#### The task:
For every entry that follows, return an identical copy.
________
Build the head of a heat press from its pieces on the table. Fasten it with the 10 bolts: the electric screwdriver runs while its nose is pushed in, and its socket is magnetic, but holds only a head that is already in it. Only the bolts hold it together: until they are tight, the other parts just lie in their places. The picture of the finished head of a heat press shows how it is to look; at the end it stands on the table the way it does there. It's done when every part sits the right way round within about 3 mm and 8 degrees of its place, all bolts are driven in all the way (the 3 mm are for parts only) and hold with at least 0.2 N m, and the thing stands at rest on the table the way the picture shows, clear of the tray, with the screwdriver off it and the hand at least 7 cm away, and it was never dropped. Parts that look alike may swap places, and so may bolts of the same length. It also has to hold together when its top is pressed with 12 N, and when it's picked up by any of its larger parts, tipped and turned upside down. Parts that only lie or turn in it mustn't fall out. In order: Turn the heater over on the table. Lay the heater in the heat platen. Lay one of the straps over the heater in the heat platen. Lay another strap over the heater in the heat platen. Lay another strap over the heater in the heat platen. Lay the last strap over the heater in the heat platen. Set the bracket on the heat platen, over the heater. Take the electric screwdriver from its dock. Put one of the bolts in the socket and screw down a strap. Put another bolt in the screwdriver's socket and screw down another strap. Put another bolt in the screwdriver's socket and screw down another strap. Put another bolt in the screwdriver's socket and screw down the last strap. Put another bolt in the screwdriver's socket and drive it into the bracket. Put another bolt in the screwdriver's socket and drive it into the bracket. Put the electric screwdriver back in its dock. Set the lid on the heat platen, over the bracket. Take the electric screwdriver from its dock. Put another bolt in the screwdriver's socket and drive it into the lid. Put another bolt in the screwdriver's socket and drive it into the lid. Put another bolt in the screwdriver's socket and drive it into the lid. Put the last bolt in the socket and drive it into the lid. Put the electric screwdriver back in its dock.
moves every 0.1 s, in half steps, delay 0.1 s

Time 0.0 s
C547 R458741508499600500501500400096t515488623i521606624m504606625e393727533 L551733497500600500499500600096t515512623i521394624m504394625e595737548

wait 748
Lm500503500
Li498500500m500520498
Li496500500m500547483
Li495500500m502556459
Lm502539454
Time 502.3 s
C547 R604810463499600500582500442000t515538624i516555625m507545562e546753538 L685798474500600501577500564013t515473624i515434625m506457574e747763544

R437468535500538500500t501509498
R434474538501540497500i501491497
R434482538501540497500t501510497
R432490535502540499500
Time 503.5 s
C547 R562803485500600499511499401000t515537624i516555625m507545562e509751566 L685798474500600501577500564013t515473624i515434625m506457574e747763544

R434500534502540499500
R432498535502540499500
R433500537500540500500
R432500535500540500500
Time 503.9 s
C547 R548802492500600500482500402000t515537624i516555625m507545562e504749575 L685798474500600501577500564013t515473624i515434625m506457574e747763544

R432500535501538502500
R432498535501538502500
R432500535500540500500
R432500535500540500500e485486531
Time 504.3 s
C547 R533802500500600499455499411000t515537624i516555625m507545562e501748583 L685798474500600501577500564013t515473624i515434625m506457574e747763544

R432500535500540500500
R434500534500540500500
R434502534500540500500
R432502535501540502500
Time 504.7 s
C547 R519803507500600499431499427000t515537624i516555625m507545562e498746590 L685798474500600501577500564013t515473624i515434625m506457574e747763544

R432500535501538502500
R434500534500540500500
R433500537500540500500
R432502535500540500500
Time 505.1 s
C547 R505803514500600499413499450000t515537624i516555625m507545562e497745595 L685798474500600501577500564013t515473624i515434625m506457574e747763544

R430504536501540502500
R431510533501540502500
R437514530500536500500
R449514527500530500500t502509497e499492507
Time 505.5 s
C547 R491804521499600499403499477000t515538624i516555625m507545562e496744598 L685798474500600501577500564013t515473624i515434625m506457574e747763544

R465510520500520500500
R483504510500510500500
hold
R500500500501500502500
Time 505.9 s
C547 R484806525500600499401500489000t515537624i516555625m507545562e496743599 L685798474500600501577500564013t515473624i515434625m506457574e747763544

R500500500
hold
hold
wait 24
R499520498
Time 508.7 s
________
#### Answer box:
Build the head of a heat press from its pieces on the table. Fasten it with the 10 bolts: the electric screwdriver runs while its nose is pushed in, and its socket is magnetic, but holds only a head that is already in it. Only the bolts hold it together: until they are tight, the other parts just lie in their places. The picture of the finished head of a heat press shows how it is to look; at the end it stands on the table the way it does there. It's done when every part sits the right way round within about 3 mm and 8 degrees of its place, all bolts are driven in all the way (the 3 mm are for parts only) and hold with at least 0.2 N m, and the thing stands at rest on the table the way the picture shows, clear of the tray, with the screwdriver off it and the hand at least 7 cm away, and it was never dropped. Parts that look alike may swap places, and so may bolts of the same length. It also has to hold together when its top is pressed with 12 N, and when it's picked up by any of its larger parts, tipped and turned upside down. Parts that only lie or turn in it mustn't fall out. In order: Turn the heater over on the table. Lay the heater in the heat platen. Lay one of the straps over the heater in the heat platen. Lay another strap over the heater in the heat platen. Lay another strap over the heater in the heat platen. Lay the last strap over the heater in the heat platen. Set the bracket on the heat platen, over the heater. Take the electric screwdriver from its dock. Put one of the bolts in the socket and screw down a strap. Put another bolt in the screwdriver's socket and screw down another strap. Put another bolt in the screwdriver's socket and screw down another strap. Put another bolt in the screwdriver's socket and screw down the last strap. Put another bolt in the screwdriver's socket and drive it into the bracket. Put another bolt in the screwdriver's socket and drive it into the bracket. Put the electric screwdriver back in its dock. Set the lid on the heat platen, over the bracket. Take the electric screwdriver from its dock. Put another bolt in the screwdriver's socket and drive it into the lid. Put another bolt in the screwdriver's socket and drive it into the lid. Put another bolt in the screwdriver's socket and drive it into the lid. Put the last bolt in the socket and drive it into the lid. Put the electric screwdriver back in its dock.
moves every 0.1 s, in half steps, delay 0.1 s

Time 0.0 s
C547 R458741508499600500501500400096t515488623i521606624m504606625e393727533 L551733497500600500499500600096t515512623i521394624m504394625e595737548

wait 748
Lm500503500
Li498500500m500520498
Li496500500m500547483
Li495500500m502556459
Lm502539454
Time 502.3 s
C547 R604810463499600500582500442000t515538624i516555625m507545562e546753538 L685798474500600501577500564013t515473624i515434625m506457574e747763544

R437468535500538500500t501509498
R434474538501540497500i501491497
R434482538501540497500t501510497
R432490535502540499500
Time 503.5 s
C547 R562803485500600499511499401000t515537624i516555625m507545562e509751566 L685798474500600501577500564013t515473624i515434625m506457574e747763544

R434500534502540499500
R432498535502540499500
R433500537500540500500
R432500535500540500500
Time 503.9 s
C547 R548802492500600500482500402000t515537624i516555625m507545562e504749575 L685798474500600501577500564013t515473624i515434625m506457574e747763544

R432500535501538502500
R432498535501538502500
R432500535500540500500
R432500535500540500500e485486531
Time 504.3 s
C547 R533802500500600499455499411000t515537624i516555625m507545562e501748583 L685798474500600501577500564013t515473624i515434625m506457574e747763544

R432500535500540500500
R434500534500540500500
R434502534500540500500
R432502535501540502500
Time 504.7 s
C547 R519803507500600499431499427000t515537624i516555625m507545562e498746590 L685798474500600501577500564013t515473624i515434625m506457574e747763544

R432500535501538502500
R434500534500540500500
R433500537500540500500
R432502535500540500500
Time 505.1 s
C547 R505803514500600499413499450000t515537624i516555625m507545562e497745595 L685798474500600501577500564013t515473624i515434625m506457574e747763544

R430504536501540502500
R431510533501540502500
R437514530500536500500
R449514527500530500500t502509497e499492507
Time 505.5 s
C547 R491804521499600499403499477000t515538624i516555625m507545562e496744598 L685798474500600501577500564013t515473624i515434625m506457574e747763544

R465510520500520500500
R483504510500510500500
hold
R500500500501500502500
Time 505.9 s
C547 R484806525500600499401500489000t515537624i516555625m507545562e496743599 L685798474500600501577500564013t515473624i515434625m506457574e747763544

R500500500
hold
hold
wait 24
R499520498
Time 508.7 s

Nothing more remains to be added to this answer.